What useful role (if any) could legal positivism play in the study or advancement of international law? For most of those who remember this once fashionable term at all, "international legal positivism" is redolent of the early years of the twentieth century--of Lassa Oppenheim (1) at best, and at worst of his model, John Austin, who famously denied that international law is or ever could be genuine law at all, "properly so called." (2) "Positive" law in its central and most usual sense is law "set by a sovereign individual or a sovereign body ... to a person or persons in a state of subjection to its author," (3) and legal "positivism" is the doctrine that there is and can be no law but positive law. (4) Seen in this way, international law, which rests substantially on opinio juris and "the general principles of law recognized by civilized nations," (5) will never fit the positivist paradigm. (6)
So why revive international legal positivism? I would suggest that despite its longstanding antipathy toward international legality and its radical failure as a general theory of law, legal positivism has always played a useful role in the progressive development of international legal institutions. Positive law has been part of international law from the beginning and will become increasingly important as international institutions become stronger. Legal positivism is a powerful tool for bringing greater clarity into international law. The better and more just the constitution of international society becomes, the more important and useful international legal positivism will be.
The traditional understanding of international law was well-stated by Henry Wheaton when John Austin made his first positivist attack on the law of nations: "International law, as understood among civilized nations, may be defined as consisting of those rules of conduct which reason deduces, as consonant to justice, from the nature of the society existing among independent nations; with such definitions and modifications as may be established by general consent." (7) The basis of international law rested for Wheaton, as for the earlier great publicists Hugo Grotius (8) and Emer de Vattel, (9) on reason and human nature, subject to specification by agreement. The clarifying provision of "definitions and modifications" by consent is the basis of "positive" international law.

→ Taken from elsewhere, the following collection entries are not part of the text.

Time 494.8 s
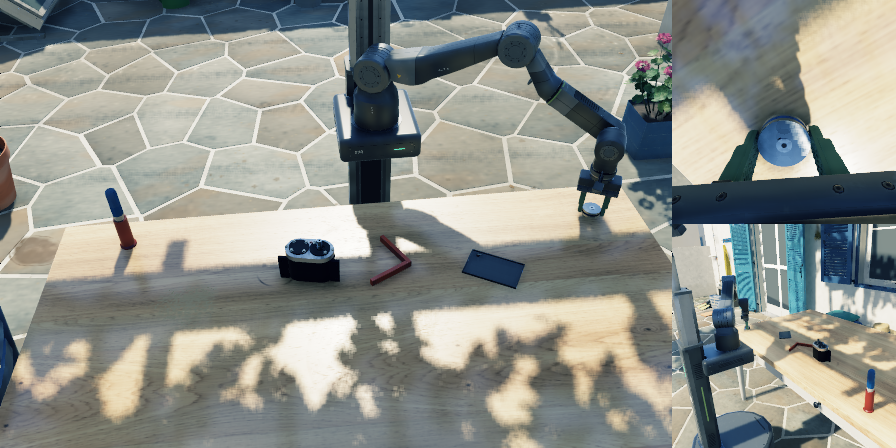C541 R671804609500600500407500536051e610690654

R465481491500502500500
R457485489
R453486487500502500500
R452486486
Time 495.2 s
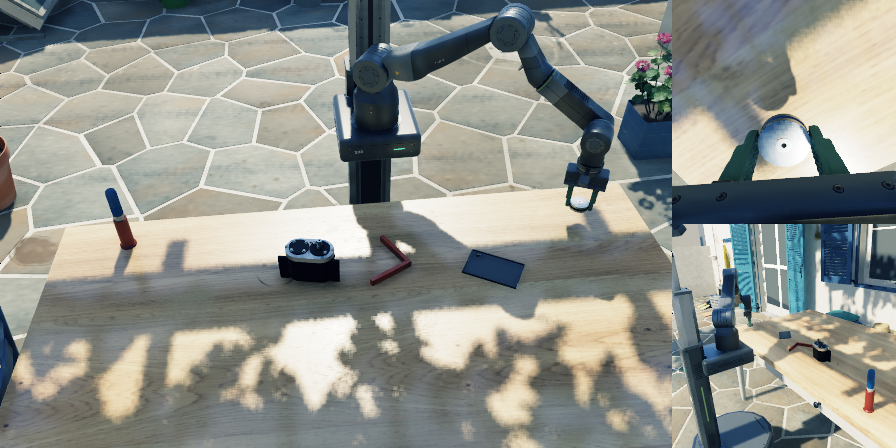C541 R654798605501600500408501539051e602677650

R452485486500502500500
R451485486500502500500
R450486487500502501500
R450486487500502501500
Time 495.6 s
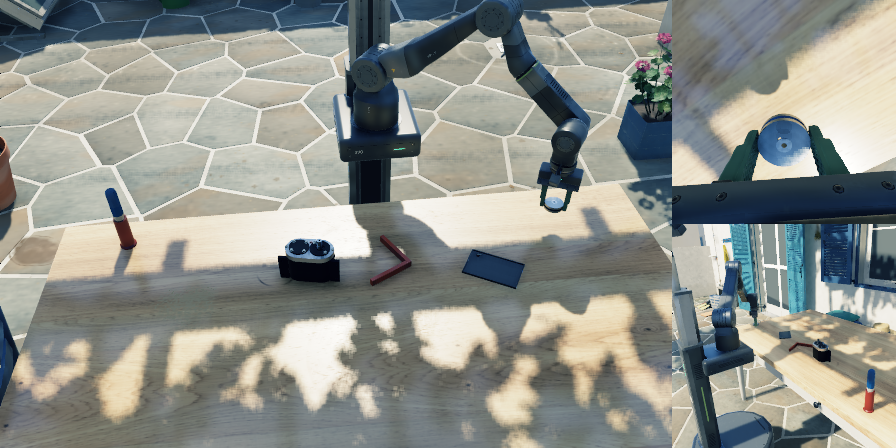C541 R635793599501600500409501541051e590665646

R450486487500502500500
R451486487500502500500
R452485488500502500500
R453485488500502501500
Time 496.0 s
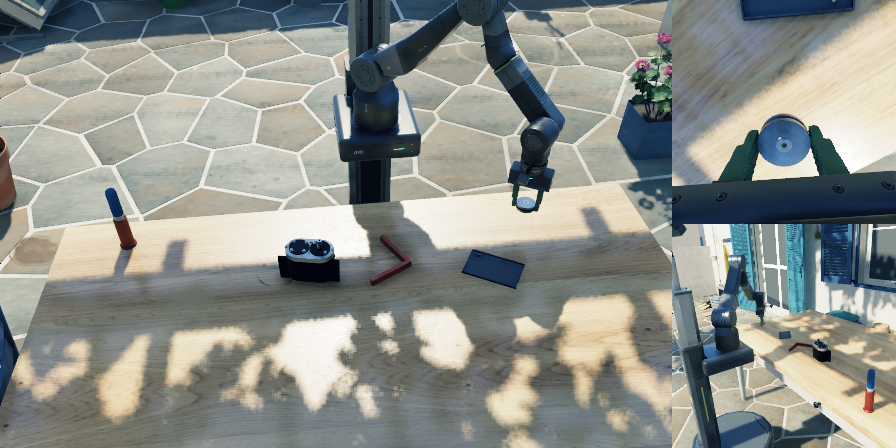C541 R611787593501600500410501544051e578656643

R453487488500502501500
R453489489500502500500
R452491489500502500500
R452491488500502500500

Modern international law began with Hugo Grotius, whose turn to reason and the common good supplanted earlier sectarian conceptions of the law of nations. "All of this would still be true," Grotius insisted, "even if there were no God." (10) Grotius found international law in the social nature and mutual obligations of humanity, applied to states. (11) Emer de Vattel, who revised and restated in accessible French the Latin doctrines of Grotius and Christian Wolff, (12) asserted that precisely because international society has no authority capable of commanding its members and forcing obedience, (13) states are bound first and foremost by "necessary" laws that arise from the natural society of human beings. (14)

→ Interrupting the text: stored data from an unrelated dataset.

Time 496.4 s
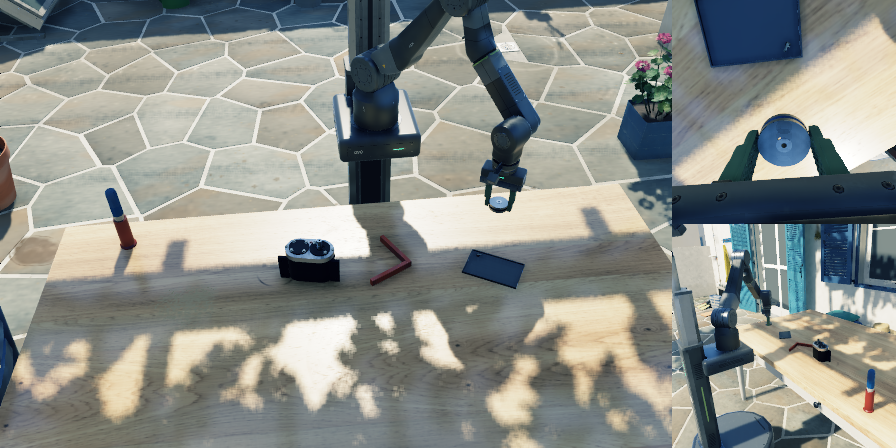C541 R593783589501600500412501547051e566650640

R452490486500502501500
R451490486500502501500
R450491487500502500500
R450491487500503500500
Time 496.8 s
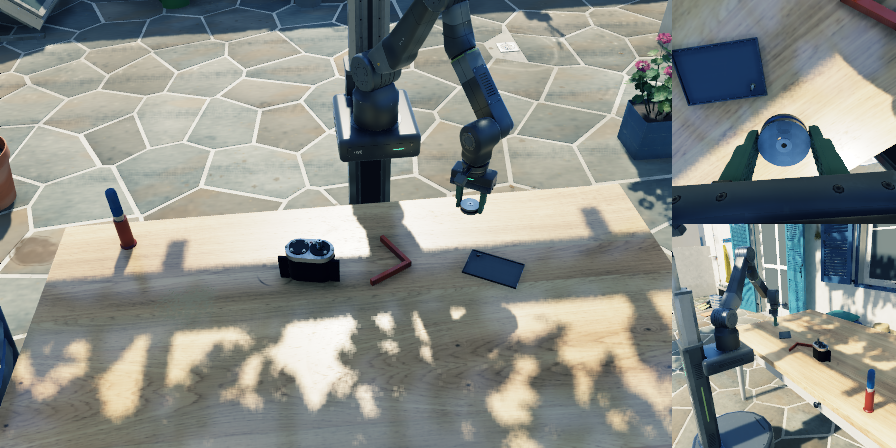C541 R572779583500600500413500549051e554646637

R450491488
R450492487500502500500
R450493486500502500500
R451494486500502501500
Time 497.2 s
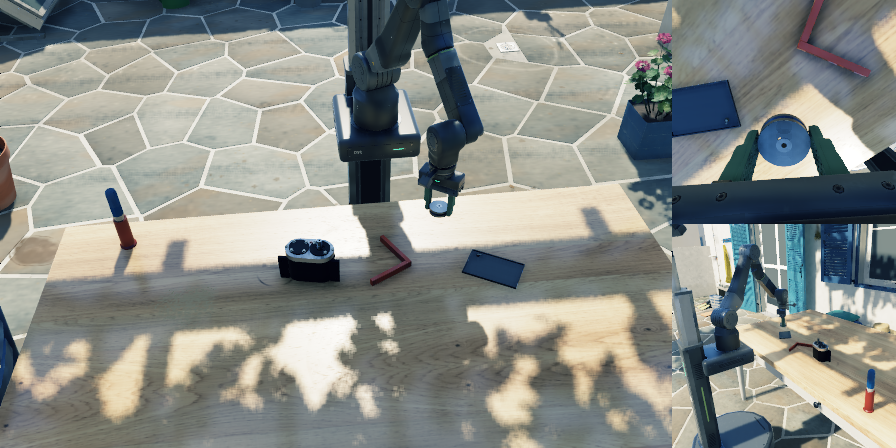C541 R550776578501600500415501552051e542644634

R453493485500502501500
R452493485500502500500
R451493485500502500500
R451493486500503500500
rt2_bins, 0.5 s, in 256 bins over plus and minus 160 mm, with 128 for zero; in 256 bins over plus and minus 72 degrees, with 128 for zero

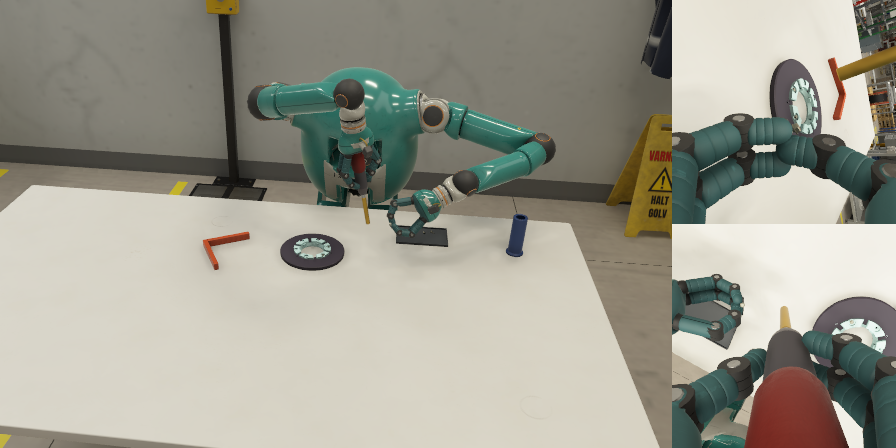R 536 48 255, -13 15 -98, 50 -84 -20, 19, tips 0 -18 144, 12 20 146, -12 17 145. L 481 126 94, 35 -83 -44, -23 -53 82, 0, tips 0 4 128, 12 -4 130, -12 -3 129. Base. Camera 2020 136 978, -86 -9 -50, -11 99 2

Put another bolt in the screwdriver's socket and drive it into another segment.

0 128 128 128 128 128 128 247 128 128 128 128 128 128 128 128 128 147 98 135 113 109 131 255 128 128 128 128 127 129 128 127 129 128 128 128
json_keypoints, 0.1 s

Vattel identified four varieties of international law. The "necessary" law of nations arises directly from reason, applied to the nature of men and states. (15) The "voluntary" law of nations protects the zone of liberty and independence within which states may depart from reason, provided they do no injury to others or the common good. (16) The "conventional" law of nations concerns the obligations that nations assume by treaty, binding only on the contracting parties. (17) And the "customary" law of nations is founded on tacit agreement among those nations who choose to observe it. (18) Nations may be presumed to consent to the voluntary law of nations, making it in a sense "positive" law, but treaty law and customary law, while both positive law as to those who choose to accept them, are also "arbitrary," and therefore subordinate to the necessary and voluntary law of nations. …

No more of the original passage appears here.